What should India do?
- New Delhi must move swiftly to regain the upper hand in the narrative in Afghanistan.
- The following should assure India a leading position in Afghanistan’s regional formulation:
- India’s assistance of more than $3 billion in projects
- trade of about $1 billion
- a $20 billion projected development expenditure of an alternate route through Chabahar
- India's support to the Afghan National Army, bureaucrats, doctors and other professionals for training
- Three major projects include the Afghan Parliament, the Zaranj-Delaram Highway, and the Afghanistan-India Friendship Dam (Salma dam).
- These and other hundreds of small development projects have cemented India's position there, regardless of Pakistan’s attempts to undermine it.
- So, it would be a mistake, at this point, if India's support is only to Kabul or the Ghani government.
- The Indian government must strive to endure that its aid and assistance is broad-based, to centres outside the capital (Kabul) as well.
- This should be the case even if some lie in areas held by the Taliban.
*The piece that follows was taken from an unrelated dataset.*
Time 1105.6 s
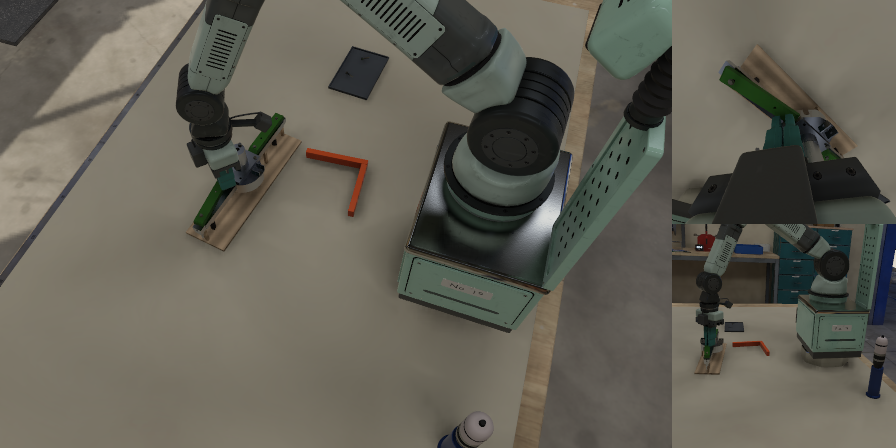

- India must also pursue opportunities to fulfil its role in the peace efforts in Afghanistan, starting with efforts to bridge the Ghani-Abdullah divide.
- An understanding between Iran and the U.S. on Afghanistan is necessary for lasting peace as well, and India could play a mediatory part.
- India should also use the UN's call for a pause in conflicts during the novel coronavirus pandemic, to ensure a hold on hostilities with Pakistan.
- Above all, New Delhi must consider the appointment of a special envoy, as it has been done in the past, to deal with its efforts in Afghanistan.